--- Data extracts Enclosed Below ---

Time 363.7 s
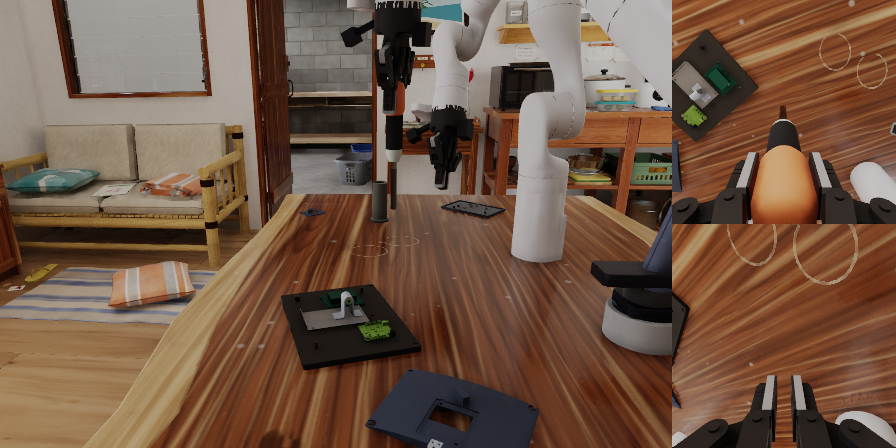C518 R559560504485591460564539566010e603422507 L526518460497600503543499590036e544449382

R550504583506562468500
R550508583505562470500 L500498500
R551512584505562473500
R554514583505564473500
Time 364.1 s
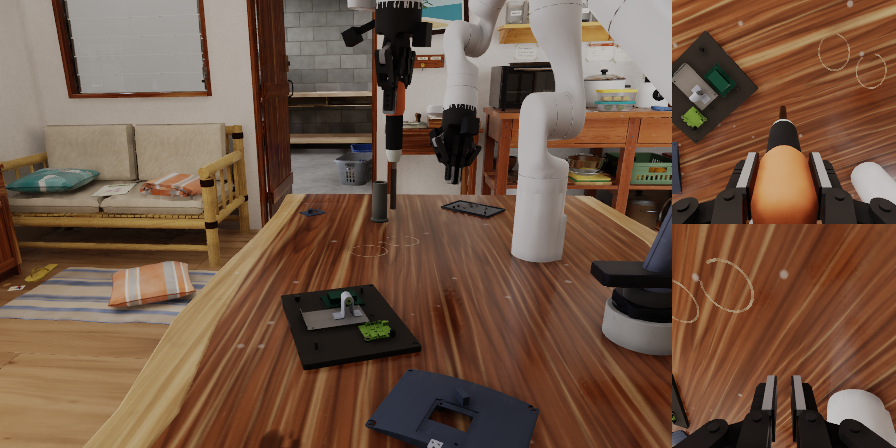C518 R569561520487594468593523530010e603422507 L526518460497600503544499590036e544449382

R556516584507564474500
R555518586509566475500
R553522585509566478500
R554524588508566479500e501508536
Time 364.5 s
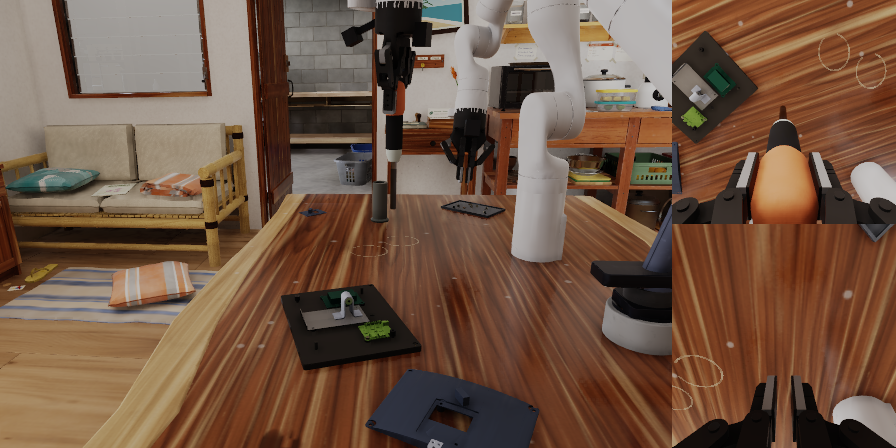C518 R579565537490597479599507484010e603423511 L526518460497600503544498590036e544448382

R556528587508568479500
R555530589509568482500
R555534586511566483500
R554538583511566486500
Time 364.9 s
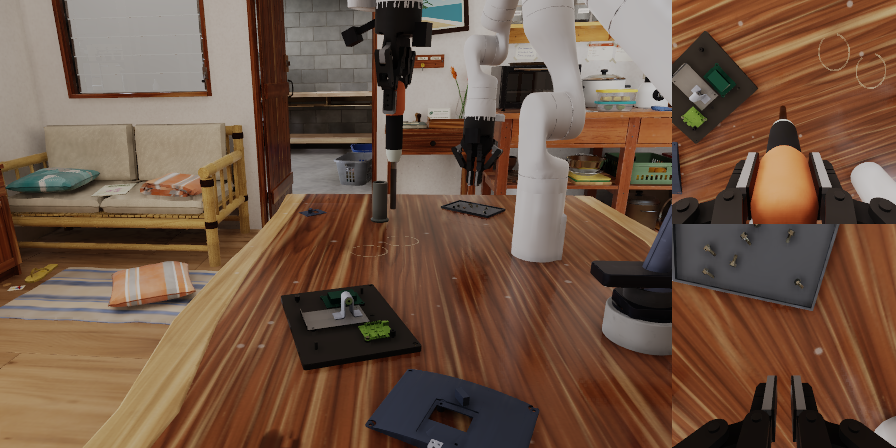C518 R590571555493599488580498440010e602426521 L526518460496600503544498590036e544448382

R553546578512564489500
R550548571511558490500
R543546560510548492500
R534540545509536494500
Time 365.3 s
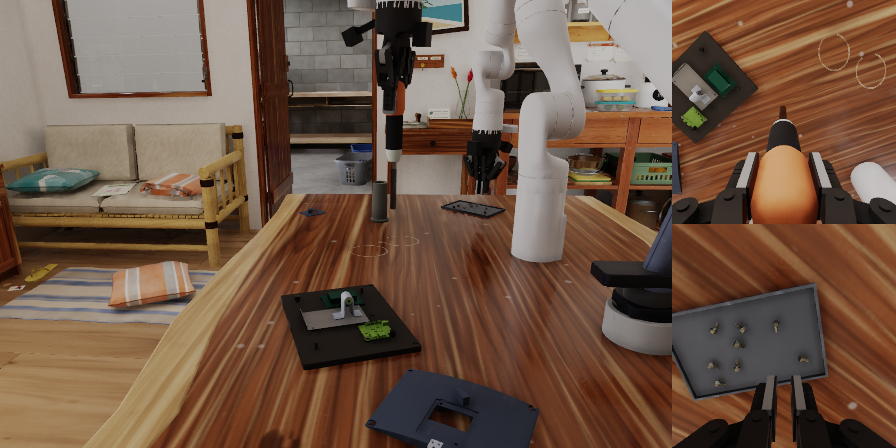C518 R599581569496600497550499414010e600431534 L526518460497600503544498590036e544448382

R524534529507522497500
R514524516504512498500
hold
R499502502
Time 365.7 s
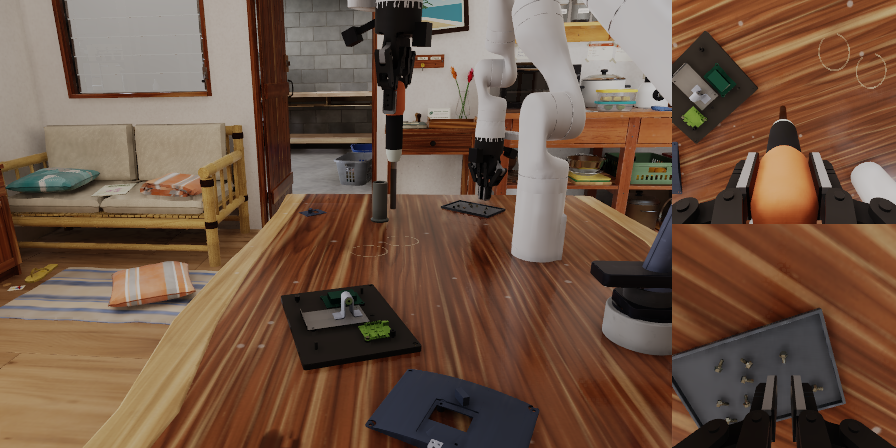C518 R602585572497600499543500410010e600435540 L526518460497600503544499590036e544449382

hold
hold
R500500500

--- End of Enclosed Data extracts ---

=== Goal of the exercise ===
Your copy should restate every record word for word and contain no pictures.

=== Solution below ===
Time 363.7 s
C518 R559560504485591460564539566010e603422507 L526518460497600503543499590036e544449382

R550504583506562468500
R550508583505562470500 L500498500
R551512584505562473500
R554514583505564473500
Time 364.1 s
C518 R569561520487594468593523530010e603422507 L526518460497600503544499590036e544449382

R556516584507564474500
R555518586509566475500
R553522585509566478500
R554524588508566479500e501508536
Time 364.5 s
C518 R579565537490597479599507484010e603423511 L526518460497600503544498590036e544448382

R556528587508568479500
R555530589509568482500
R555534586511566483500
R554538583511566486500
Time 364.9 s
C518 R590571555493599488580498440010e602426521 L526518460496600503544498590036e544448382

R553546578512564489500
R550548571511558490500
R543546560510548492500
R534540545509536494500
Time 365.3 s
C518 R599581569496600497550499414010e600431534 L526518460497600503544498590036e544448382

R524534529507522497500
R514524516504512498500
hold
R499502502
Time 365.7 s
C518 R602585572497600499543500410010e600435540 L526518460497600503544499590036e544449382

hold
hold
R500500500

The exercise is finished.